特别的,如果发现 Primary KEY 的锁已经过期了,CheckTxnStatus 还会主动将其进行保护模式的回滚。
假如目前有两个并发事务,t1 和 t2
t1 在事务过程中,发现了 t2 的锁,因此 t1 调用了 CheckTxnStatus 接口来查看 t2 当前的状态
primary_key: 需要查看的 t2 主键 KEY
lock_ts: t2 的 start_ts
caller_start_ts: t1 的 start_ts
current_ts: 当前的 ts
rollback_if_not_exist : 如果没有发现任何提交记录或者回滚记录的时候,是直接回滚还是返回错误
force_sync_commit: async_commit 的场景下,是否强制推进 async_commit 进程,否则返回 uncommitted
resolving_pessimistic_lock:false 代表本意是想解析 prewrite lock ,true 代表本意是想解析悲观锁。

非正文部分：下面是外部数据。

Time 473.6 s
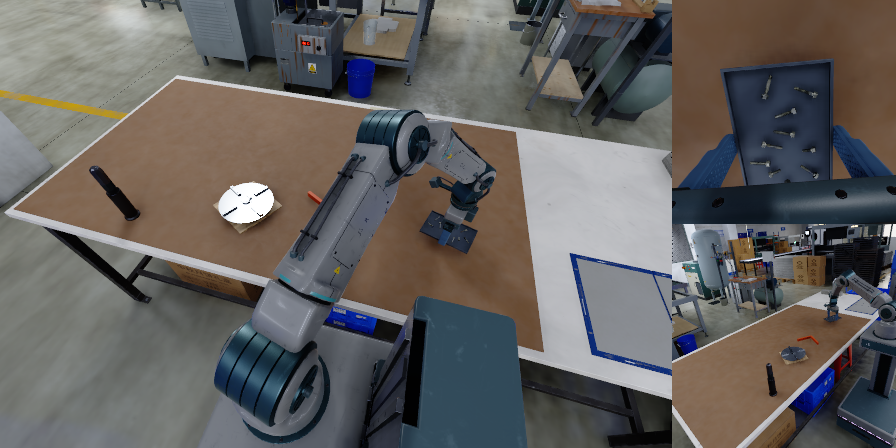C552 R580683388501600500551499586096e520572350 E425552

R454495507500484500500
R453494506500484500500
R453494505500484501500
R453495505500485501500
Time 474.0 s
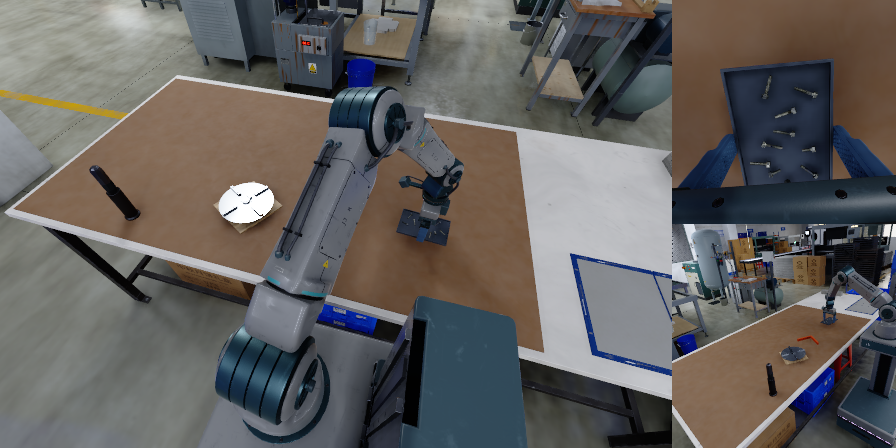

verify_is_primary: 验证主键上面的锁是主键锁 ( issue 42937 ),目前默认开启该校验功能
和其他接口一样,首先需要获取 Primary 的锁信息
如果找到的锁是 符合预期 的 t2 的锁,那么调用 check_txn_status_lock_exists
特别地,如果悲观锁信息显示该 lock 是通过公平锁功能写入的,那么这个 lock 需要进一步进行检查验证,防止 issue 43540 ,进一步查看该 lock 对应的事务是已经提交或者回滚,防止其是 stale 的 lock。如果确实没有任何提交记录或者回滚记录,那么可以才可以认为该悲观锁是可用的有效的。否则的话,直接清楚该悲观锁,返回事务状态即可。
如果悲观锁已经过期
如果悲观锁未过期,那么更新 lock 的 min_commit_ts,并且返回 TxnStatus::uncommitted
如果预期检查的 lock 就是悲观锁,那么只需要清理悲观锁,返回 Ok(TxnStatus::PessimisticRollBack) 即可,无需回滚
如果预期检查的 lock 是 prewrite lock,我们就需要清理悲观锁的同时,还需要留下回滚的记录 (非保护模式下,笔者目前不太了解为何还是非保护模式)
如果已经过期,那么直接回滚,返回 TxnStatus::TtlExpire。(这里的回滚好像是非保护模式的?按理说应该对 primary lock 进行保护模式的回滚,笔者比较疑惑)
如果还未过期,那么更新 lock 的 min_commit_ts,并且返回 TxnStatus::uncommitted
Corner Case:但是存在一个特殊情况 (lock 是悲观锁 && resolving_pessimistic_lock 是 false )。就是说本来想要解析的是 prewrite lock,结果发现是悲观锁,而且锁的 primary 主键 key 还对应不上,这种场景下会网开一面并不会报错,而是会清理悲观锁,并且使用 check_txn_status_missing_lock 来进行进一步查看事务状态。这种场景的出现可能是因为悲观事务的 acquire_pessimistic_lock 接口被 stale 调用导致的
首先需要校验这个 lock 的合法性:如果 verify_is_primary 参数是 true,结果发现这个锁信息中的 primary key 和请求参数的 primary 对应不上,那么需要返回错误 PrimaryMismatch,这种情况可能是 primary key 被替换了。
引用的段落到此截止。